O Santo padroeiro do espírito polêmico
São Jerônimo o Santo que pode nos obter a virtude da fortaleza para batalharmos com denodo contra os nossos defeitos e os inimigos, velados ou declarados, da Igreja Católica.
Redação (07/05/2021, 17:45, Gaudium Press) Em seu mosteiro situado nos arredores do Presépio, em Belém, São Jerônimo dirigia os monges e também dava orientação espiritual às religiosas de um convento cuja superiora era Santa Paula.
“Suas sentenças pareciam raios”
Mas ele não se limitava a cuidar disso. Era um varão de grandes horizontes e, face às heresias que se propagavam pelo Império Romano, entrou rijamente na luta em defesa da Igreja e para a condenação dos fautores do mal.
Além de seus árduos trabalhos de tradução da Bíblia, São Jerônimo refutava vigorosamente os erros e as heresias que se propagavam naquela época.
Afirma Dr. Plinio Corrêa de Oliveira:
“Os seus escritos são de uma energia, para não dizer de uma violência, que pareceria desabotoada se não fosse ele um santo. E para as menores questões ele dava respostas de fogo tremendas, e deixava todo mundo tremendo diante dele. […] São Jerônimo pode ser considerado o padroeiro do espírito polêmico.”
E São João Bosco acrescenta que ele “escrevia com tal veemência contra os hereges, que suas sentenças pareciam raios”.
O Patriarca de Jerusalém, João, defendeu Orígenes, o qual sustentava graves erros. São Jerônimo escreveu uma obra intitulada Tratado contra João de Jerusalém, em que refuta os desvios doutrinários desse bispo. Humilhado, o Patriarca proibiu que o Santo e seus monges entrassem na Basílica da Natividade, em Belém, e na Gruta onde Jesus nascera. Fez inclusive manobras visando que o Imperador Romano do Oriente, Arcádio, exilasse São Jerônimo, mas não o conseguiu.

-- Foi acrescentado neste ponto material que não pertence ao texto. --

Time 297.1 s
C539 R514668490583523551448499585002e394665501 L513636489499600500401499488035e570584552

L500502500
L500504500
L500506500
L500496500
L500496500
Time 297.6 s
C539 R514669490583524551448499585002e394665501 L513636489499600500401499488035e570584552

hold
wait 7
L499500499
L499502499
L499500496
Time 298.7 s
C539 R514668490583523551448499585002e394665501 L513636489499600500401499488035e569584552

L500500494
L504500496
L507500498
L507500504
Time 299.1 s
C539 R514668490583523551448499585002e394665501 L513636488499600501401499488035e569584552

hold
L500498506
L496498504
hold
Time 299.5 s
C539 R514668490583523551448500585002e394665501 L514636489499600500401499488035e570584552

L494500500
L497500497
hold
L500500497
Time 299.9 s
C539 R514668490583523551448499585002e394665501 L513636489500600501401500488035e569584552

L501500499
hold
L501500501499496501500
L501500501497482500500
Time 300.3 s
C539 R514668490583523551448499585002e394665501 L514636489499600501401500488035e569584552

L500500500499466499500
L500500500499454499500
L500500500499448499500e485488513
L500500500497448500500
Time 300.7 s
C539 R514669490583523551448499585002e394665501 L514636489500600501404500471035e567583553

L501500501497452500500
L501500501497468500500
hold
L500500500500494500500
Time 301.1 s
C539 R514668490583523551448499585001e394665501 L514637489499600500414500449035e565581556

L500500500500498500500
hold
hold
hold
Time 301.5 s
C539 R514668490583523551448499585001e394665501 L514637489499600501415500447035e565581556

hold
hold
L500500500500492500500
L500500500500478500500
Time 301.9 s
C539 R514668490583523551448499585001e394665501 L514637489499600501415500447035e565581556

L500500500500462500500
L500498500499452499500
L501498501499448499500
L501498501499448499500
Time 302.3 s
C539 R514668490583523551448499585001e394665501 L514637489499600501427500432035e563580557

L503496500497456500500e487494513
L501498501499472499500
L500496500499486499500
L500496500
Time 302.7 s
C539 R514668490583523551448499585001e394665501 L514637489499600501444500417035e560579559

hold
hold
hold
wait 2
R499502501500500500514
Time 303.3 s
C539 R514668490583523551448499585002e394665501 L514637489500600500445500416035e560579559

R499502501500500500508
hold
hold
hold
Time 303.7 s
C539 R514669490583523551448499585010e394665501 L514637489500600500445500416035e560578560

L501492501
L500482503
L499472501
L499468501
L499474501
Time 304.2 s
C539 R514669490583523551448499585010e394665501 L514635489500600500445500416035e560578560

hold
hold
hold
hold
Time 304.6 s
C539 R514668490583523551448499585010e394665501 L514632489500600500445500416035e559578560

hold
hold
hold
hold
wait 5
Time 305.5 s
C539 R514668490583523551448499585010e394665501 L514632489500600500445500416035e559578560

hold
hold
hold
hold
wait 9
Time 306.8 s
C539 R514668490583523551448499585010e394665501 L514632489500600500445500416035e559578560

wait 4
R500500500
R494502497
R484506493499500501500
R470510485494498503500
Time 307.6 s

Eis uma estrofe do hino que a Igreja canta no dia da memória desse grande Santo:
“Relegando os autores profanos,
O mistério divino abraçaste,
Qual leão, derrubando os hereges,
As mensagens da fé preservaste. ”
Luta contra o pelagianismo
Certo dia chegou a Jerusalém o heresiarca Pelágio, um monge nascido na atual Inglaterra o qual negava o pecado original e dizia que o homem consegue a própria salvação unicamente com suas forças, sem necessidade da graça de Deus.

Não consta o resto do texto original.